BREAKING: Supreme Court Vacates Ruling in Favor of Obamacare Contraception Mandate, Tell Lower Court to Rehear Case

by Warner Todd Huston | March 9, 2015 3:03 pm

Last year the 7th Circuit Court ruled against Notre Dame University and forced them to pay for contraception insurance despite the school’s religious objections to contraceptives. Today the US Supreme Court has vacated that finding and told the lower court to rehear the case.

The SCOTUS ruled last year that Hobby Lobby and other corporations could be exempted from certain of the Obamacare mandates based on religious objections. So, because of that ruling, the SCOTIUS has told the lower court to revisit their decision[1] for the school. After all, how is it fair that the school be forced to pay if private corporations can be exempt?
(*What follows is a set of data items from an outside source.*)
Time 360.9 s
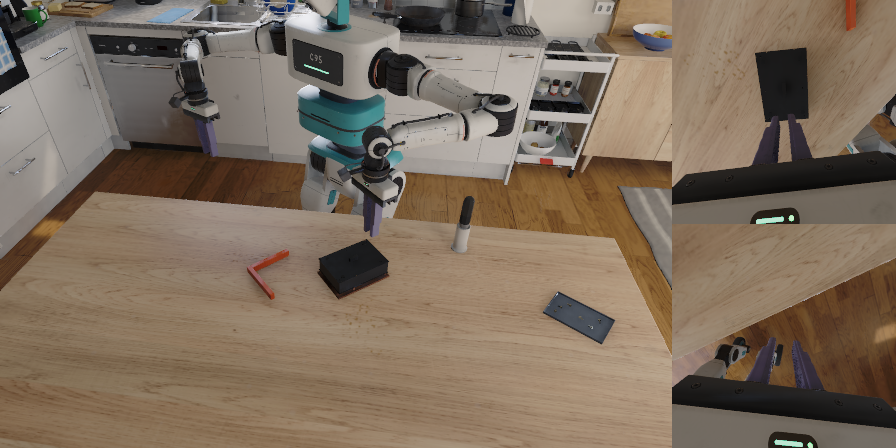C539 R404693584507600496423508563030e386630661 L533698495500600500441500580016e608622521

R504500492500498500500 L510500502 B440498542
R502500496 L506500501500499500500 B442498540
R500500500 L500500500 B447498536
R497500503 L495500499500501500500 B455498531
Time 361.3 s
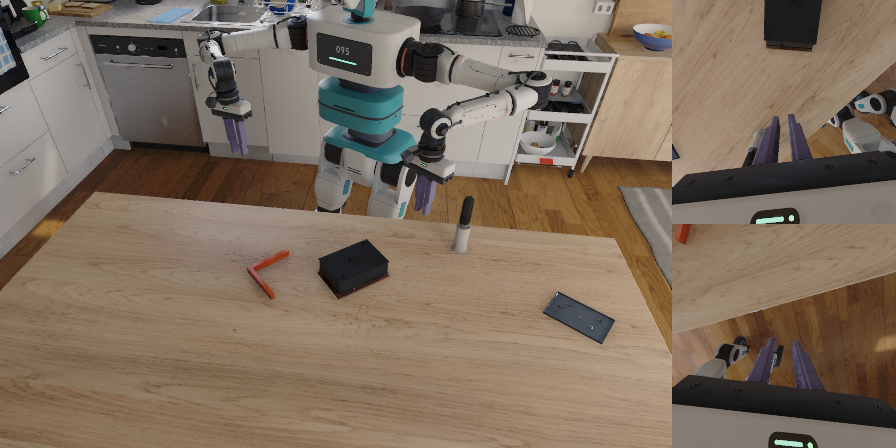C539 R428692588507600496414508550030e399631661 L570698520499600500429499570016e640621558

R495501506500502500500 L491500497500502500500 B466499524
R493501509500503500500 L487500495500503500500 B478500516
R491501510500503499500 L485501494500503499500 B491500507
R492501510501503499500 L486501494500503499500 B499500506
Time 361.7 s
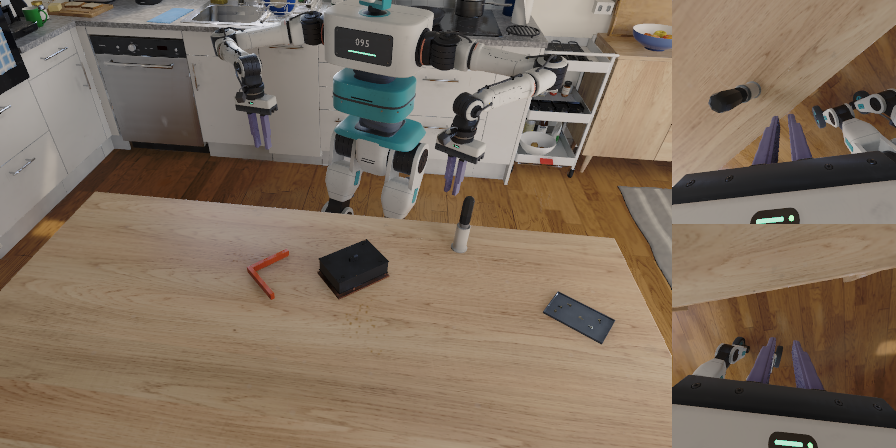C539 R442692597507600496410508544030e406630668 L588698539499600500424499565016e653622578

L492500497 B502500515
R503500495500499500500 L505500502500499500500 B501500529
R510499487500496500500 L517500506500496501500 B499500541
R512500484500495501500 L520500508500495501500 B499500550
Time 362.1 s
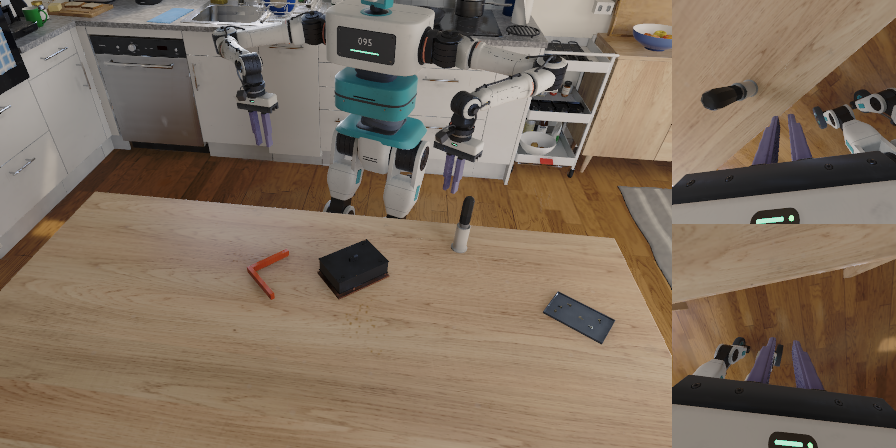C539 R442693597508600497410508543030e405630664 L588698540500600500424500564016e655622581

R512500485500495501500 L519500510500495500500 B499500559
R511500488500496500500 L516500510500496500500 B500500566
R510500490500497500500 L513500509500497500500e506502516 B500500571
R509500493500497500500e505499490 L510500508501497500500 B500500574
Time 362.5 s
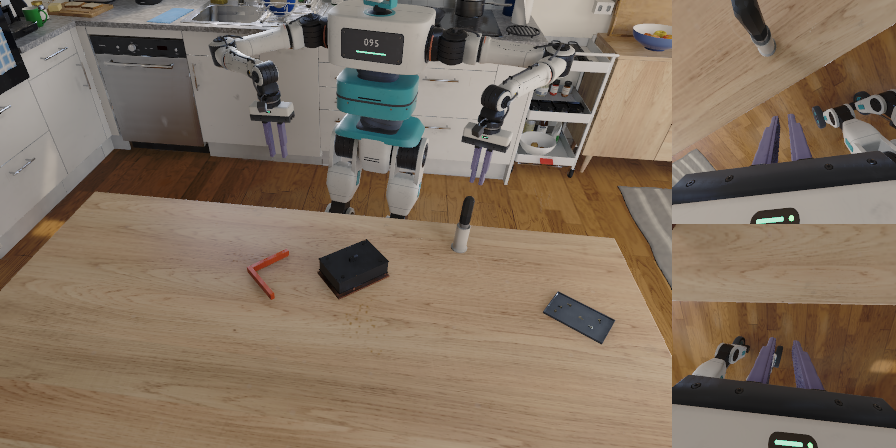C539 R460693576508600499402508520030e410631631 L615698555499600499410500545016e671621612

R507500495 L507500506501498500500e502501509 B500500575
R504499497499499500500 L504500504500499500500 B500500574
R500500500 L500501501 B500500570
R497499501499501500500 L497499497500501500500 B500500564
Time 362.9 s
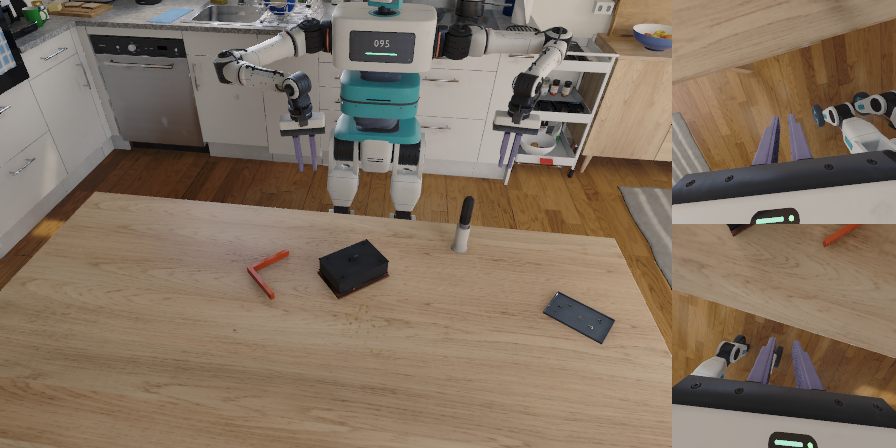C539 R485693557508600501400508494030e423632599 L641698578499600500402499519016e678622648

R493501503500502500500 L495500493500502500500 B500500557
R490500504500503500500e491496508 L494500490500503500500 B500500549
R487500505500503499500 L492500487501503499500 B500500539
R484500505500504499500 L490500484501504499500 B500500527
The U.S. Supreme Court on Monday revived the University of Notre Dame’s religious objections to the requirement for contraception coverage under President Barack Obama’s healthcare law, throwing out a lower court decision in favor of the federal government.

The justices asked the 7th U.S. Circuit Court of Appeals to reconsider its decision against the South Bend, Indiana-based Roman Catholic university in light of the June 2014 Supreme Court ruling that allowed certain privately owned corporations to seek exemptions from the provision.

The case is part of national litigation concerning religious objections to the contraception provision of the 2010 Affordable Care Act, known widely as Obamacare.

The law requires employers to provide health insurance policies that cover preventive services for women including access to contraception and sterilization.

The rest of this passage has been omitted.